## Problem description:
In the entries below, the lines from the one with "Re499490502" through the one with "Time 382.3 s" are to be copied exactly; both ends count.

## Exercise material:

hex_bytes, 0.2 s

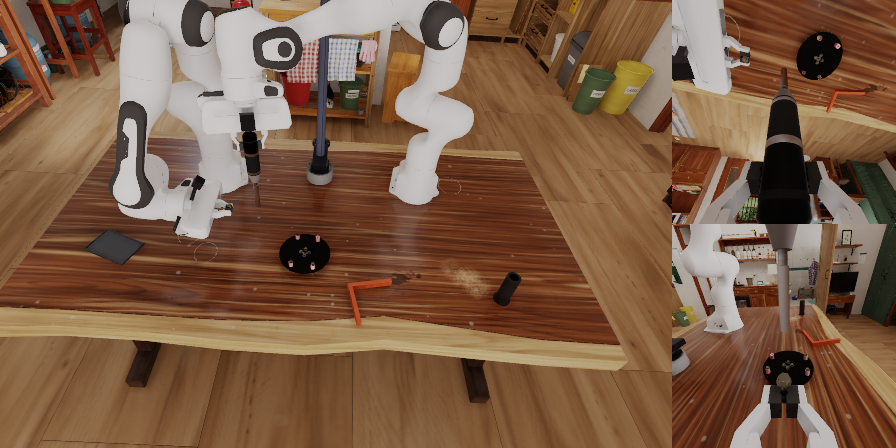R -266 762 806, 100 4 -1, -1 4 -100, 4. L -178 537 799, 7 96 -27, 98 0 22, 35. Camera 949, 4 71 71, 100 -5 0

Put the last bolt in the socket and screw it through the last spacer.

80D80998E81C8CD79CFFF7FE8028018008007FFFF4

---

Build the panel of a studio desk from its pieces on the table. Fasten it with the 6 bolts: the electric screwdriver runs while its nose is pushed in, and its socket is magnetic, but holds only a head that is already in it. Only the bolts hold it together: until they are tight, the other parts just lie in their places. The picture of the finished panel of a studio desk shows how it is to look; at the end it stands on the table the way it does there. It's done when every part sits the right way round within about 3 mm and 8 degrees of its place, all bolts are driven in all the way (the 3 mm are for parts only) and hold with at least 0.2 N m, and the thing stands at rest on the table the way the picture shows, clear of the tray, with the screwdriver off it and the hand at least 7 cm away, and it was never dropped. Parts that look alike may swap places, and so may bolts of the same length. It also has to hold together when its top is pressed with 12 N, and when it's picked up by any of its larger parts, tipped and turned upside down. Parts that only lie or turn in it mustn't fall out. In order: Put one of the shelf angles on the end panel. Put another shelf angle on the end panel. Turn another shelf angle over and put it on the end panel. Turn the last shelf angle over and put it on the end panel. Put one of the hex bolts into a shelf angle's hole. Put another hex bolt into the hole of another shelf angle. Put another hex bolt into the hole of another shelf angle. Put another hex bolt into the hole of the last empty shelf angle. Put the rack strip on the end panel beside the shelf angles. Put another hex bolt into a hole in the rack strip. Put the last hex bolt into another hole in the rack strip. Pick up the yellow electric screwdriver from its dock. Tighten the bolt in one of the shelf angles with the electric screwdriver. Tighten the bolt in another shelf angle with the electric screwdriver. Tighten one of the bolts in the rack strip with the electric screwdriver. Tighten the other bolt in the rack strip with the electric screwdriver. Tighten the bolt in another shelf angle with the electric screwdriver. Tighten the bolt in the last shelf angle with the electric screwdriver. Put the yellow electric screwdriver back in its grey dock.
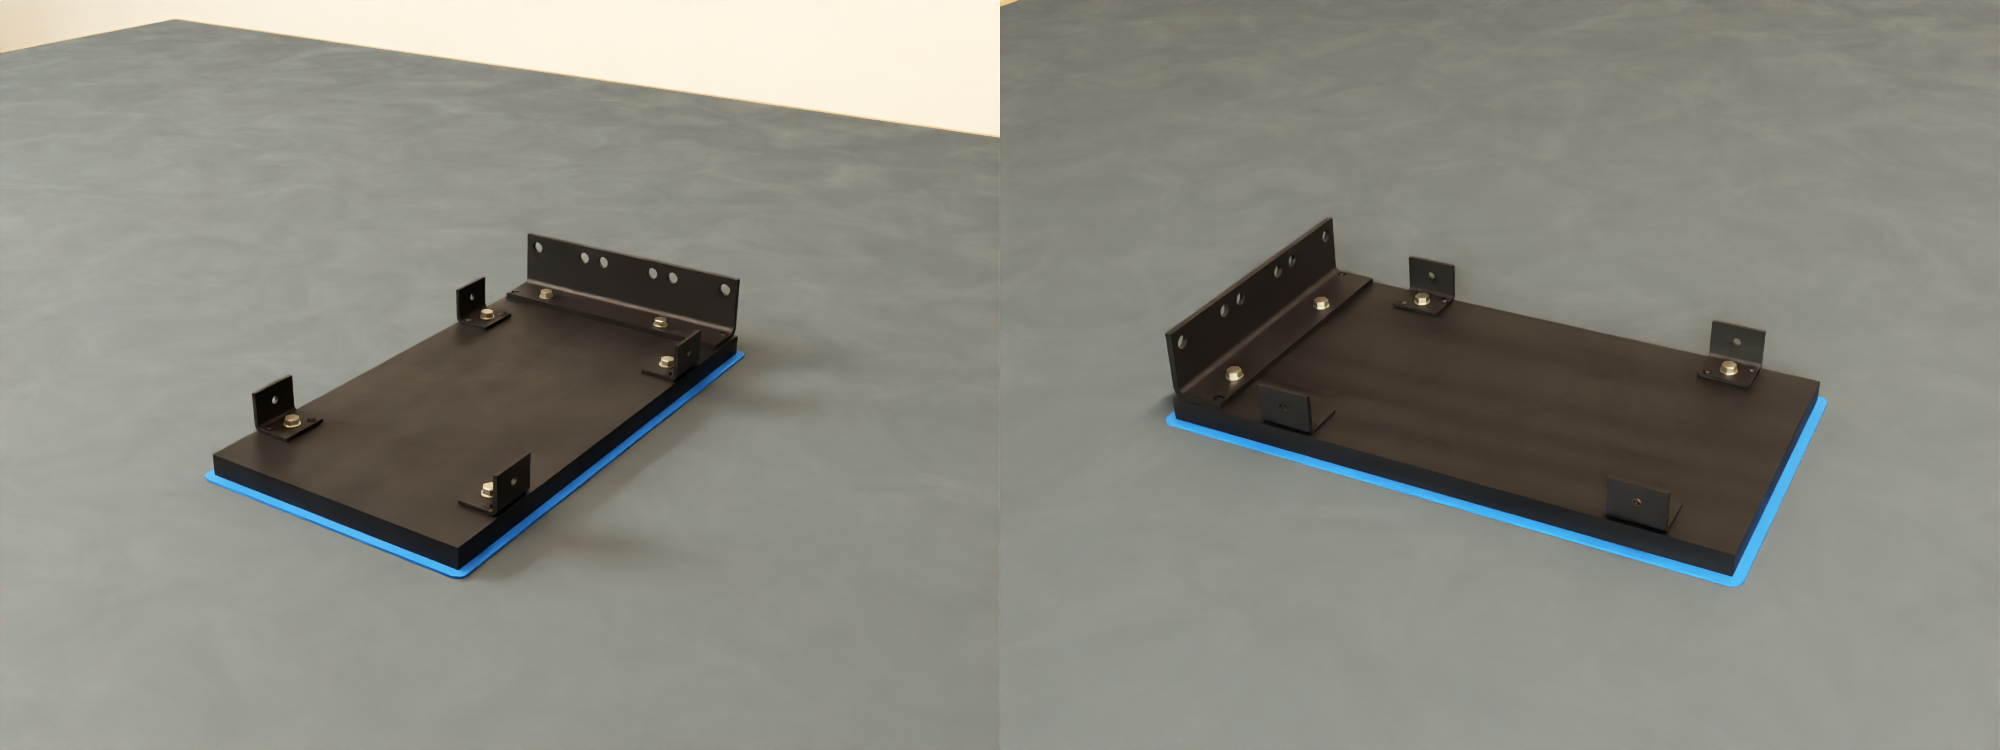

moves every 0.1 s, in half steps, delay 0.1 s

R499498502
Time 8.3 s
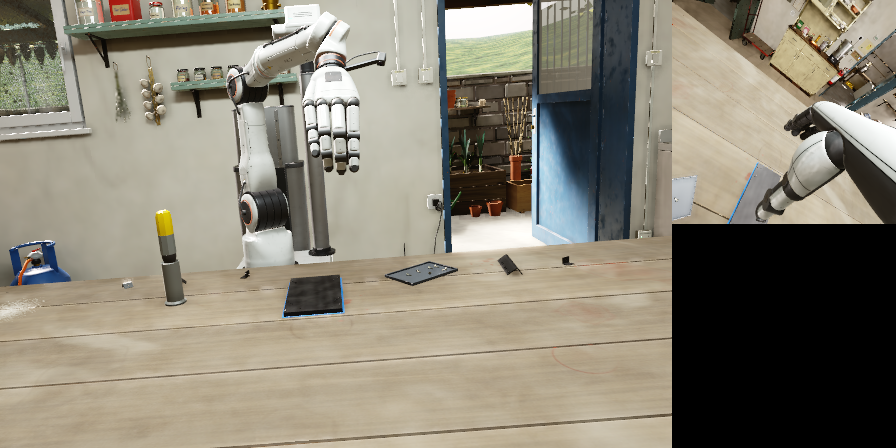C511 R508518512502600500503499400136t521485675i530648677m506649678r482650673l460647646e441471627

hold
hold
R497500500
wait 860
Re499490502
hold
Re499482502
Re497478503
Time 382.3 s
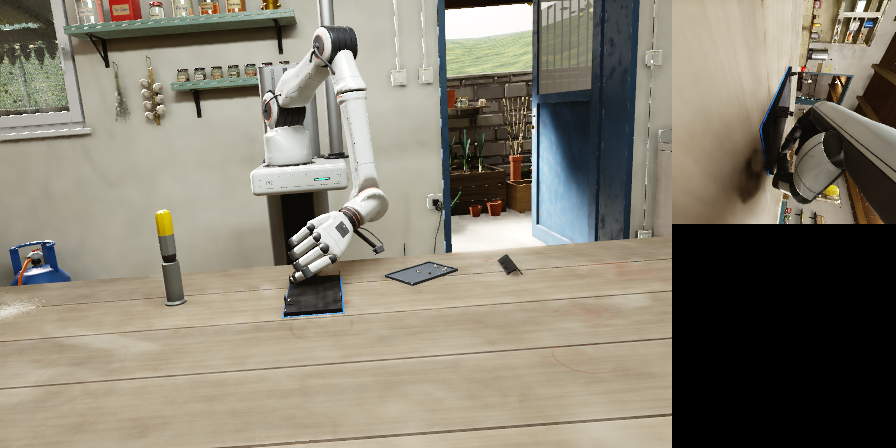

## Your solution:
Re499490502
hold
Re499482502
Re497478503
Time 382.3 s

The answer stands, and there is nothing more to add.